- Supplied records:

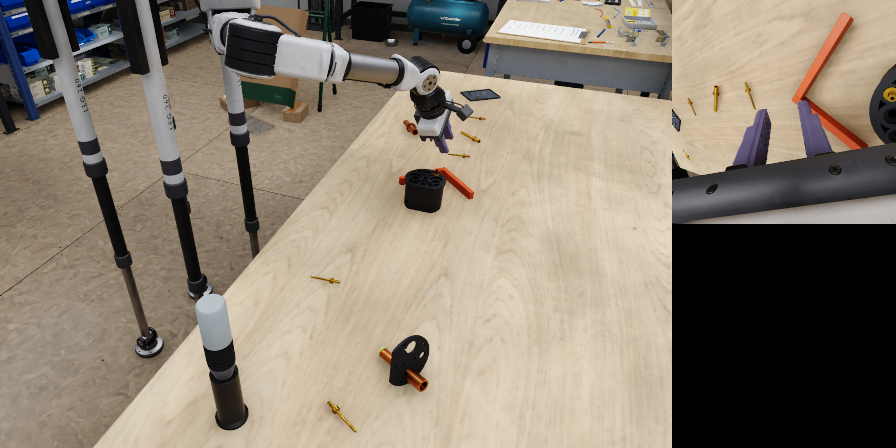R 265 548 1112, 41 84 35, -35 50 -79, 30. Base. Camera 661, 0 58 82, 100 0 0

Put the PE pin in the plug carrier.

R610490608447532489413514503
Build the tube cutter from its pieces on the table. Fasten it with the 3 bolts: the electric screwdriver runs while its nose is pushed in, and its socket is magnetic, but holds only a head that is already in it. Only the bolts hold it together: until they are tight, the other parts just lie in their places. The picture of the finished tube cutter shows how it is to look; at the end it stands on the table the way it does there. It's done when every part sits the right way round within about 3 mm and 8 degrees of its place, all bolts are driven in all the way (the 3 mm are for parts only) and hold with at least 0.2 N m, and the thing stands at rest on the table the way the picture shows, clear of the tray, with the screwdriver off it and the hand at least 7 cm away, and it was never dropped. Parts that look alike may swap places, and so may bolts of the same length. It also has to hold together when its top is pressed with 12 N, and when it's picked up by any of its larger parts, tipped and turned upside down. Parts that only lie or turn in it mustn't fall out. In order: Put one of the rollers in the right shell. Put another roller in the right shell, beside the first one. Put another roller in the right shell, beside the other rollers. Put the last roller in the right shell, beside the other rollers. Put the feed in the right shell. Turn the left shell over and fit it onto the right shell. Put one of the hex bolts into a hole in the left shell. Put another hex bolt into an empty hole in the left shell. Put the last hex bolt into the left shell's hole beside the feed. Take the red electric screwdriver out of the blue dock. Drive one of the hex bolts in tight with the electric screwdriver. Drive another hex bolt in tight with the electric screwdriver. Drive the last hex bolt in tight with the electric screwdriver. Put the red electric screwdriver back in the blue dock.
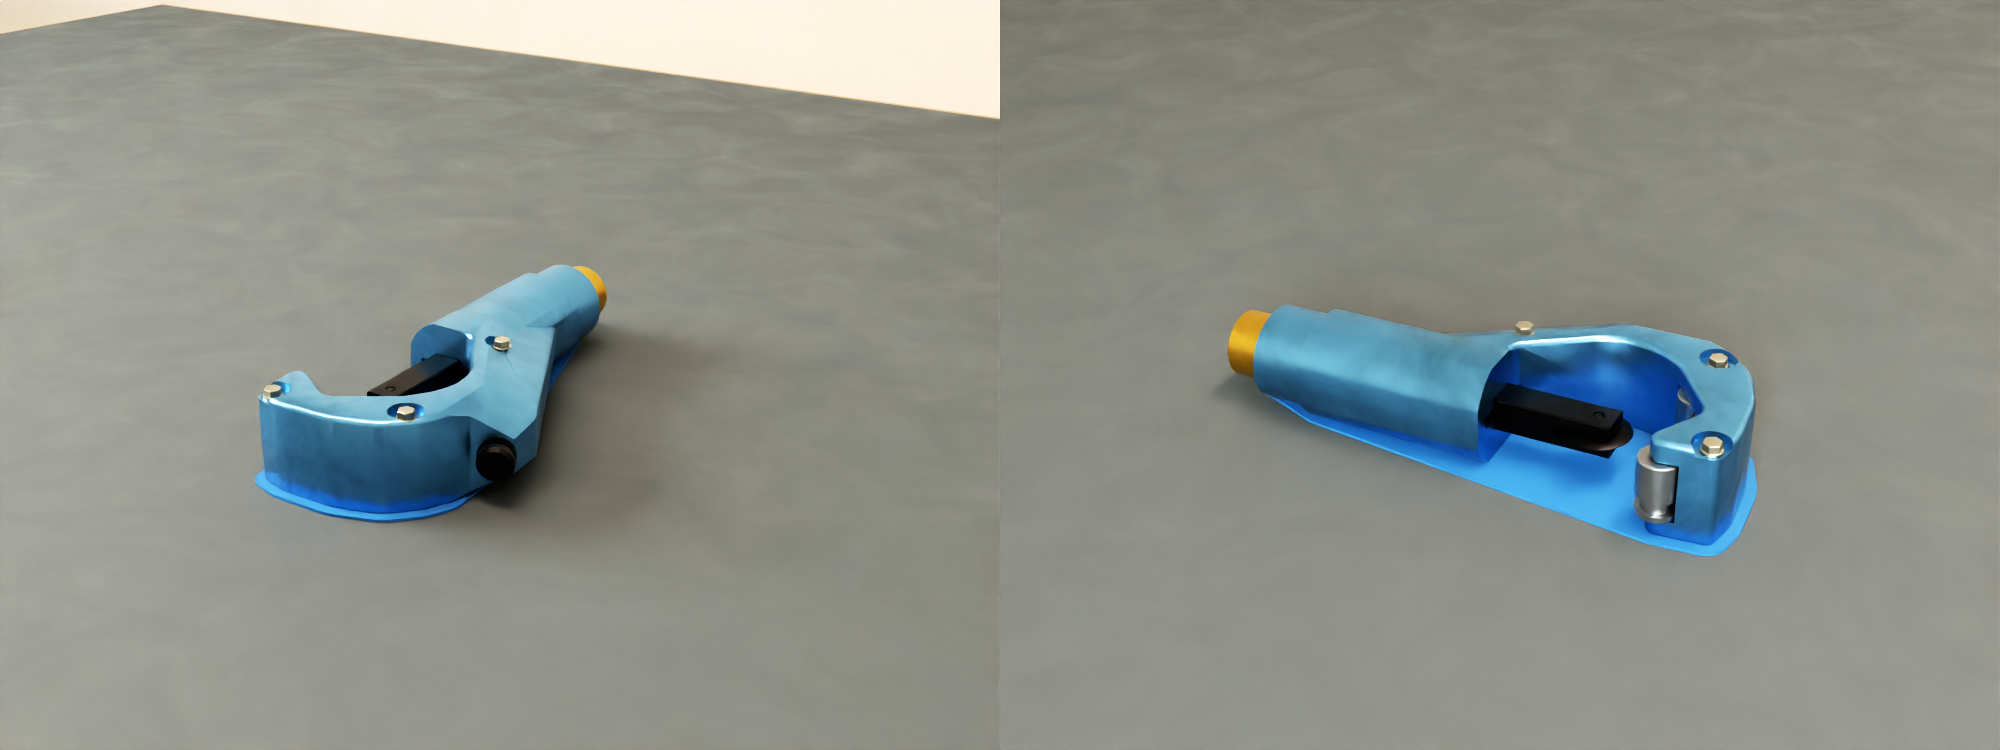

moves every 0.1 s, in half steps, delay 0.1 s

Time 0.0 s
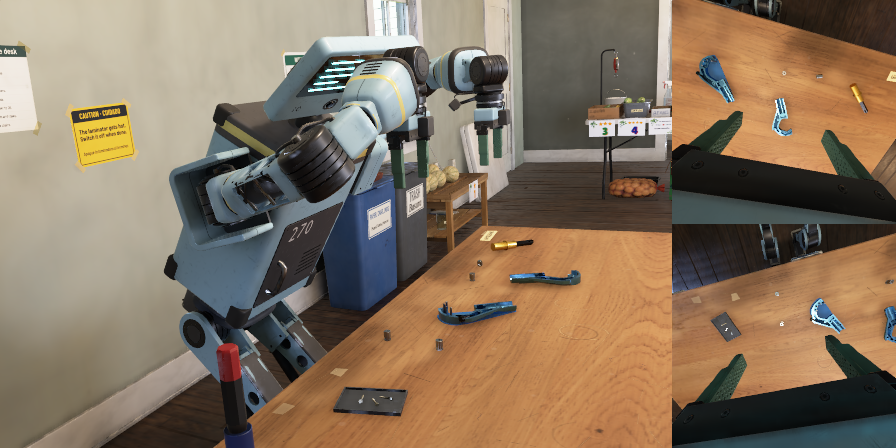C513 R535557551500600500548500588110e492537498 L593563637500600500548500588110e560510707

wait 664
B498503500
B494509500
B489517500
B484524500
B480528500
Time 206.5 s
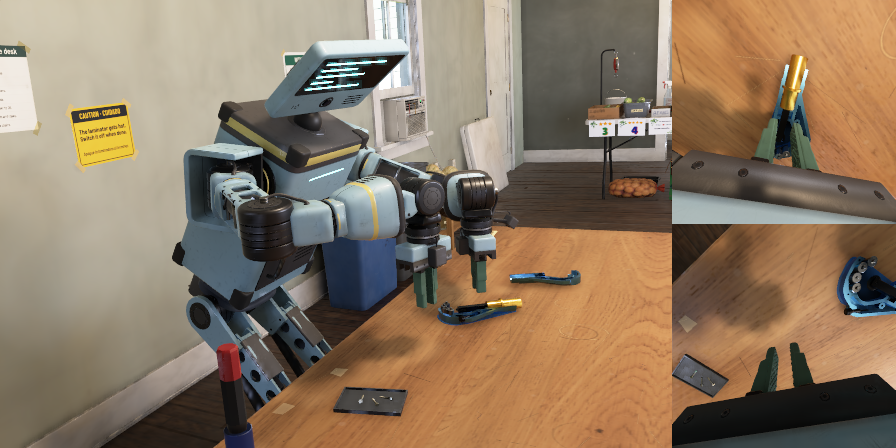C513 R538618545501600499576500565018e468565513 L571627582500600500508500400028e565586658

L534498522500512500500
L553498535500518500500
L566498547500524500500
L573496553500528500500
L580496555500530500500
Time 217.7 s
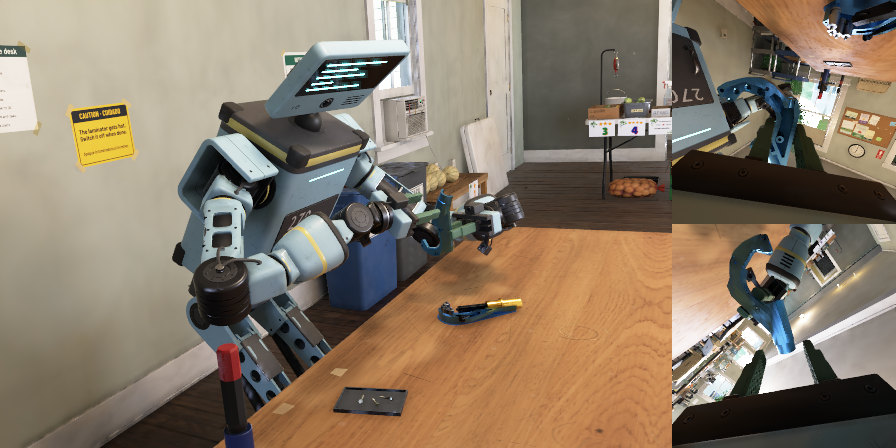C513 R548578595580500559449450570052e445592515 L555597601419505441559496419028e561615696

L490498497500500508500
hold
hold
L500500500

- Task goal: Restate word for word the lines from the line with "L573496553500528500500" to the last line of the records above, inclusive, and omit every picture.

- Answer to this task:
L573496553500528500500
L580496555500530500500
Time 217.7 s
C513 R548578595580500559449450570052e445592515 L555597601419505441559496419028e561615696

L490498497500500508500
hold
hold
L500500500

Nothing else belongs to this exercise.